E.B. Wilson Lecture: The Cell as Molecular Machine

Edwin W Taylor 1
Editor: Thomas D Pollard1
PMCID: PMC30940  PMID: 11179412

INTRODUCTION

In 1955, I began graduate studies at the University of Chicago in the Committee on Biophysics. The program allowed considerable freedom in choosing a research project. When I had made up my mind, I went to see Dr. William Bloom, the distinguished histologist, and told him that I wanted to work on the mechanism of mitosis. He handed me his copy of Wilson's (1925) book, The Cell in Development and Heredity, and said, “Read it, and when you finish, if you still want to work on such a difficult problem, come back and see me, and we'll talk.”

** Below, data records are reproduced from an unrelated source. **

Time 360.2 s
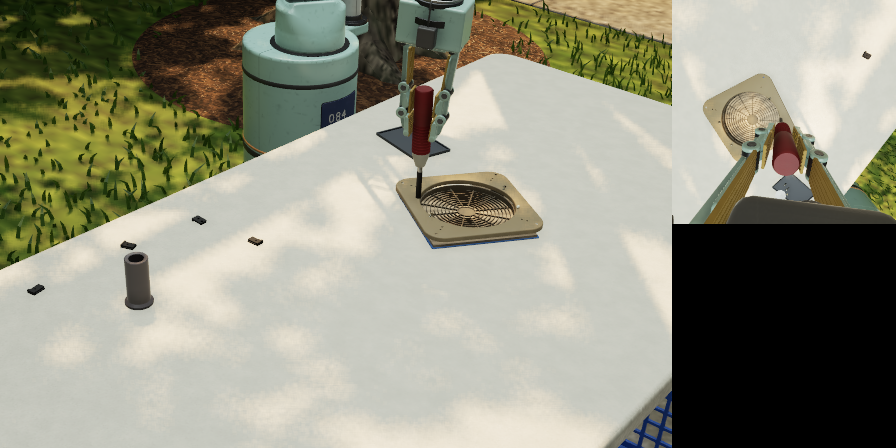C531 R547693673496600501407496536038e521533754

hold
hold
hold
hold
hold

On his retirement, Dr. Bloom gave me this copy of Wilson (1925) and I have been rereading parts of it while preparing this lecture. My title was intended to make the topic appear fashionable but the idea of the cell as a machine is not new. Loeb in 1906 referred to the cell as a “chemical machine” and Wilson tells us that “the specificity of each kind of cell depends essentially on what we call its organization, i.e., upon the construction of the cell machine” but “ the differences between the cell and even the most intricate artificial machine still remain too vast by far to be bridged by our present knowledge.”

At that time, the research group of William Bloom, Raymond Zirkle, and Robert Uretz was investigating the mechanism of mitosis by using microbeam irradiation by protons and UV light. The newt was used as the source of material because the cells are big and beautiful. They do not round up during mitosis and one can see the stages of the process in the living cell with a clarity that is without parallel. Mitosis is the prime example of the operation of the cell as a molecular machine.

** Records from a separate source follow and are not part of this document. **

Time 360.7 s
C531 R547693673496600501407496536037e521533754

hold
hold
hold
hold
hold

The explanation of the formation of the mitotic apparatus and the movements of the chromosomes had made little progress since 1925, the year of the third edition of Wilson's (1925) book. Franz Schrader's (1953) critical discussion of the current state of the field was a particularly valuable introduction to the problem. The contrast between the mode of thought at that time and the molecular biology of today is very striking. A description in terms of the controlled assembly and disassembly of fibers consisting of globular protein subunits and the action of local force generators, which move organelles along tracks, would not have been possible in 1955. In this lecture I wish to focus more on the development of these ideas than on an account of the work in my laboratory.

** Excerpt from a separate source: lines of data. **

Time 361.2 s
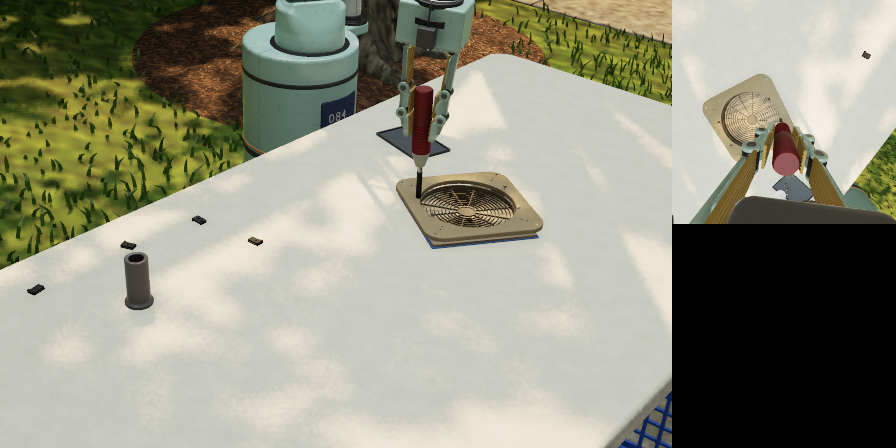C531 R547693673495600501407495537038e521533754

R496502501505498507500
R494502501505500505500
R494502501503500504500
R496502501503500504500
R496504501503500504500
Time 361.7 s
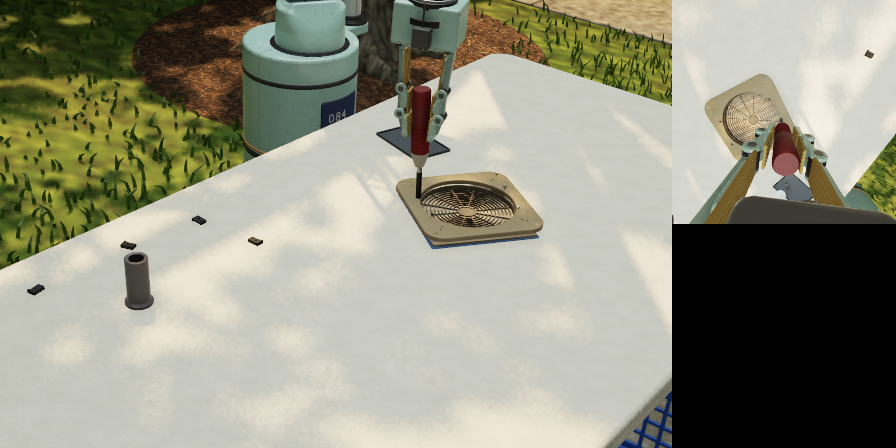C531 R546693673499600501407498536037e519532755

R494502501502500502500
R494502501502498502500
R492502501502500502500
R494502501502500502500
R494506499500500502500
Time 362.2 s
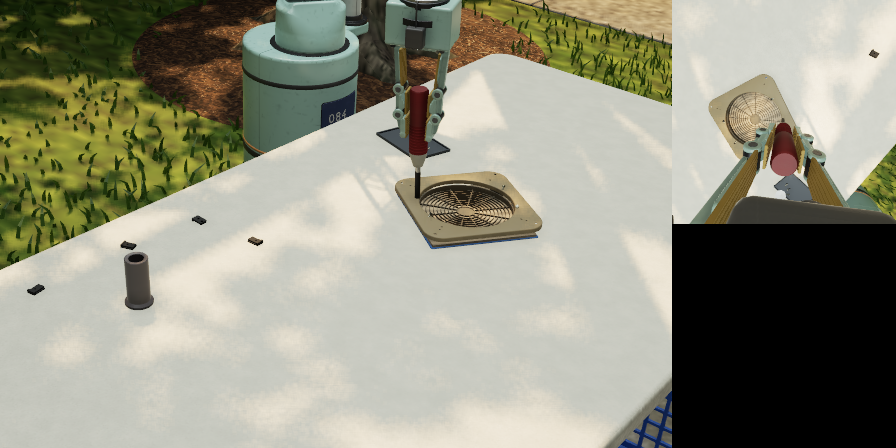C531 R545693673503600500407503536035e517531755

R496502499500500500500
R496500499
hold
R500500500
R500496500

My Ph.D. dissertation was a very modest contribution to solving the mechanism of mitosis. There was a shortage of actual numbers to test models of mitosis and my work was primarily concerned with measuring the rates of the processes by using polarized light microscopy to visualize the spindle. The rate of growth of the spindle in prophase and the elongation in late anaphase and the rate of chromosome-to-pole motion for various conditions provide data for thinking quantitatively about the mechanism. A constant growth rate of the spindle of 1 to 2 μm/min could be explained by assembly of filaments from a pool of subunits. Later studies on microtubule polymerization did yield velocities in this range. The amount of energy expended against viscous drag on the chromosomes was calculated from the velocity of chromosome movement and an estimate of cell viscosity obtained from the Brownian movement of vesicles. The amount of energy is very small, equal to the hydrolysis of 25 to 50 molecules of ATP for a movement of 20 μm. The velocity did not depend on the size of the chromosome, as had been noted previously, and it also did not depend on the viscosity of the cell. I concluded that mechanical forces did not determine the velocity and that the important energy term was “the change in internal energy of the spindle itself.”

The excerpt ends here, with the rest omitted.